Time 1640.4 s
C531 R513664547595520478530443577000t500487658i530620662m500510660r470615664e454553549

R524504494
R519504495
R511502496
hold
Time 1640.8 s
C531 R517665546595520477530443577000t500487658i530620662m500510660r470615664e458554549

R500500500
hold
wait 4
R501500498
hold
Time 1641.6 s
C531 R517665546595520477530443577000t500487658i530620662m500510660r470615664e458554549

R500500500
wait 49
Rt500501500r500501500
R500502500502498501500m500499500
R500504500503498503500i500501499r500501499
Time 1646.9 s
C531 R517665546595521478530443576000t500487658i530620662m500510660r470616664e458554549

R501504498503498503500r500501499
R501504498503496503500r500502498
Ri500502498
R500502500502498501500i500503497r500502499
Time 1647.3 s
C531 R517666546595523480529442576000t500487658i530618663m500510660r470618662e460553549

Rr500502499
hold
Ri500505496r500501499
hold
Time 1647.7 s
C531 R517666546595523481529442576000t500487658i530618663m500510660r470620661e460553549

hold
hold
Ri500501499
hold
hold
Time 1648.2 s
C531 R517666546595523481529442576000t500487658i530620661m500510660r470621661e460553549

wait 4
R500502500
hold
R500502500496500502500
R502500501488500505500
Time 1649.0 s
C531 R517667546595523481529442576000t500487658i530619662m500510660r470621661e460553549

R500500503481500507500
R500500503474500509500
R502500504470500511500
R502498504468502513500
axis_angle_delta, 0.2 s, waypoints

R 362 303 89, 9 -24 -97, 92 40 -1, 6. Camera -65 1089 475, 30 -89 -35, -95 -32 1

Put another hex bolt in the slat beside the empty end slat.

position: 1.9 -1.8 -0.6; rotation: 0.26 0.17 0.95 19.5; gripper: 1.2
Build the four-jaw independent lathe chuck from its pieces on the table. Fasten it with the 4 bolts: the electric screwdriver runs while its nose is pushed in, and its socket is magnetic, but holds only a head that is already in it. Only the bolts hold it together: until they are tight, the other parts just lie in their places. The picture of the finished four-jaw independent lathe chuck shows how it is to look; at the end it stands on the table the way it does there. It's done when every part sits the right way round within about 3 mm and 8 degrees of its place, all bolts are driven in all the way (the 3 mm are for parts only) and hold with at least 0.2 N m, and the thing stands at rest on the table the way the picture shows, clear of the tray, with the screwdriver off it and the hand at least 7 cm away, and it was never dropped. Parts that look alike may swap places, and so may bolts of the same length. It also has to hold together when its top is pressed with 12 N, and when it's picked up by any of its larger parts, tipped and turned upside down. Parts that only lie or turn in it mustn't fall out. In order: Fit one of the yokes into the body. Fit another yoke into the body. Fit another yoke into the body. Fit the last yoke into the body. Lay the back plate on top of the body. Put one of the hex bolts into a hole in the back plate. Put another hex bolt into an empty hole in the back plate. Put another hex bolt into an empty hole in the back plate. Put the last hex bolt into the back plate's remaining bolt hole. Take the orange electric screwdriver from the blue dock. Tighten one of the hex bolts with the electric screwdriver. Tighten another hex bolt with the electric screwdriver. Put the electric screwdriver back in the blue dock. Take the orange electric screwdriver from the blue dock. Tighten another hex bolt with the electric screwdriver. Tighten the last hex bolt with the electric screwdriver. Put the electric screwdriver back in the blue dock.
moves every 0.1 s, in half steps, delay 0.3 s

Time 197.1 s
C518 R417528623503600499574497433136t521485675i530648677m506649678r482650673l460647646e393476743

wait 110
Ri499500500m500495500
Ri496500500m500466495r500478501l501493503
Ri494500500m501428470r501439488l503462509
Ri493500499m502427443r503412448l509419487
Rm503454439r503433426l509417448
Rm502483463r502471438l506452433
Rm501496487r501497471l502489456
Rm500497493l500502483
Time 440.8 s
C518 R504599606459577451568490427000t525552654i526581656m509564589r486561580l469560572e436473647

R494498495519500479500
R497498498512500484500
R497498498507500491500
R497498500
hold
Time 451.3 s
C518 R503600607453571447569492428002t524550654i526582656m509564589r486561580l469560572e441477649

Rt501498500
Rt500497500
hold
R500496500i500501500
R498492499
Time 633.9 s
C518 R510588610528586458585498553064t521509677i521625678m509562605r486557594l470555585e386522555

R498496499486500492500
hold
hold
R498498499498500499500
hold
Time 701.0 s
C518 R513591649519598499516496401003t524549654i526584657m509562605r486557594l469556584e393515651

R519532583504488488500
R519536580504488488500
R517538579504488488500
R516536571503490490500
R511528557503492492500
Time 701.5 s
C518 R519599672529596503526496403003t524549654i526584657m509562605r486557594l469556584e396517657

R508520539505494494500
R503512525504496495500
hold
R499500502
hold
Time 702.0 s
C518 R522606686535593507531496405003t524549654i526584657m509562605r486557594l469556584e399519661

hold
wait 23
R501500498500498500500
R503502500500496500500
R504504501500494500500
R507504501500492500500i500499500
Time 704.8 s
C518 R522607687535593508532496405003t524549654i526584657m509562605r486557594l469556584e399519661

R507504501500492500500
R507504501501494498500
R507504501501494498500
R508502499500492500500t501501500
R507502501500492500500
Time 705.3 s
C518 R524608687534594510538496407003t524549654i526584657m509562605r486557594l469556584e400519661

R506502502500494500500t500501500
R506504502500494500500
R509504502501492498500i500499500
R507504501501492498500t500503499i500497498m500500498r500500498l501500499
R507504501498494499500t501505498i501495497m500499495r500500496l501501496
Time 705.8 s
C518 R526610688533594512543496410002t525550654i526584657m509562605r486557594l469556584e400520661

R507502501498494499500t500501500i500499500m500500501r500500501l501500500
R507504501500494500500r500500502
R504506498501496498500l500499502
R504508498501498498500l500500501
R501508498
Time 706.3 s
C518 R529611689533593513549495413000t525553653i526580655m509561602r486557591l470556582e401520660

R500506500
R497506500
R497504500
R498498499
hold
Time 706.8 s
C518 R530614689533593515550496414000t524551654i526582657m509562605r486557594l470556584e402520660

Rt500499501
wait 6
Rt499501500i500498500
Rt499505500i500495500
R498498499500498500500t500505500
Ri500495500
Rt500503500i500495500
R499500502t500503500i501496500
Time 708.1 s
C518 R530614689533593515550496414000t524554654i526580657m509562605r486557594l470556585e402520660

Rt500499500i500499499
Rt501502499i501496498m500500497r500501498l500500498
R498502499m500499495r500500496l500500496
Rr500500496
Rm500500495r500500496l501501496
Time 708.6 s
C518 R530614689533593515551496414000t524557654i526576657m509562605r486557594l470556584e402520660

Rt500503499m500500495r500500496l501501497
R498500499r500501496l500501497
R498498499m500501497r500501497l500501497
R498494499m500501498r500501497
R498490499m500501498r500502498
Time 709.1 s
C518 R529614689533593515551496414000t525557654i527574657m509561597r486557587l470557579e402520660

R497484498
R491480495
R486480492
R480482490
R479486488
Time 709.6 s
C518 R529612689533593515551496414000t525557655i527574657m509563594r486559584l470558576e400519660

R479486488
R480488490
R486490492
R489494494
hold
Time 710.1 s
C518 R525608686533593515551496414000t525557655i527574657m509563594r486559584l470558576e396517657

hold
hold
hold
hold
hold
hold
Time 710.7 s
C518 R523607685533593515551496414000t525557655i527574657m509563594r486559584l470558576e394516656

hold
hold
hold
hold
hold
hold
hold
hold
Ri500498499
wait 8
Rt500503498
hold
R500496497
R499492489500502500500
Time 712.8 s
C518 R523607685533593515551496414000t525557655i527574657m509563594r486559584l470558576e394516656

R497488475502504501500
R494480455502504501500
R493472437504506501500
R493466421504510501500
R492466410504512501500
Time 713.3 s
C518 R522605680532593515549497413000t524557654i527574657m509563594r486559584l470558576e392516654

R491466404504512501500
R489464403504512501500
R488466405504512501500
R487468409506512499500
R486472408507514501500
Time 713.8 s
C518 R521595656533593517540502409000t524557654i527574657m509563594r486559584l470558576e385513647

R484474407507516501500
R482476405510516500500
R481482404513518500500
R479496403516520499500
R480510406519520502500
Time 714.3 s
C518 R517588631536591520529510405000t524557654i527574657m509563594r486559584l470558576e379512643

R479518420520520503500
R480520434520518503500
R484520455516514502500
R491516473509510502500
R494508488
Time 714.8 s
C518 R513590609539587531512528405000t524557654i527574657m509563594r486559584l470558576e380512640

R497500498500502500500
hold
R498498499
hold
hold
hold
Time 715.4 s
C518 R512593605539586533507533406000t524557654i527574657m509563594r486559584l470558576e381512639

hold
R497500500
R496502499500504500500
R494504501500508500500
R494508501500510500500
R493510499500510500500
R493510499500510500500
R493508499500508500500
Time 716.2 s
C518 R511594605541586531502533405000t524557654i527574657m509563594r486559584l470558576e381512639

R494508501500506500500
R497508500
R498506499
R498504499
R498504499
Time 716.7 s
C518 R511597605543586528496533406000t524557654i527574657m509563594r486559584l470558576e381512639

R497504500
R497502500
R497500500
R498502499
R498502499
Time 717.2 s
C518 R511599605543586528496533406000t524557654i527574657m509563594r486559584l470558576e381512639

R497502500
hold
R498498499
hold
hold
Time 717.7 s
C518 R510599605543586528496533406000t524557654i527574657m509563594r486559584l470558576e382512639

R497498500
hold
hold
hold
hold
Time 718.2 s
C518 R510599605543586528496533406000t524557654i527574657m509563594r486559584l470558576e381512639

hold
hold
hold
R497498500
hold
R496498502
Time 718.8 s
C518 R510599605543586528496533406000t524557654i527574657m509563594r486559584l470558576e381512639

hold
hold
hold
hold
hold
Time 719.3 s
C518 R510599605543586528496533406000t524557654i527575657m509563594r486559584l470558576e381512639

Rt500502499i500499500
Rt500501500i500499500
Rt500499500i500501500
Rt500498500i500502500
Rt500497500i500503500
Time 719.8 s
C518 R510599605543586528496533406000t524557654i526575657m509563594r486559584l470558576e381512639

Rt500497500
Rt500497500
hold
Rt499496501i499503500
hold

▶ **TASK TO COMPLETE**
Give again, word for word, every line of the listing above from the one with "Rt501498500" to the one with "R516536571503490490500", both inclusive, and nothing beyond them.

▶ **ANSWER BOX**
Rt501498500
Rt500497500
hold
R500496500i500501500
R498492499
Time 633.9 s
C518 R510588610528586458585498553064t521509677i521625678m509562605r486557594l470555585e386522555

R498496499486500492500
hold
hold
R498498499498500499500
hold
Time 701.0 s
C518 R513591649519598499516496401003t524549654i526584657m509562605r486557594l469556584e393515651

R519532583504488488500
R519536580504488488500
R517538579504488488500
R516536571503490490500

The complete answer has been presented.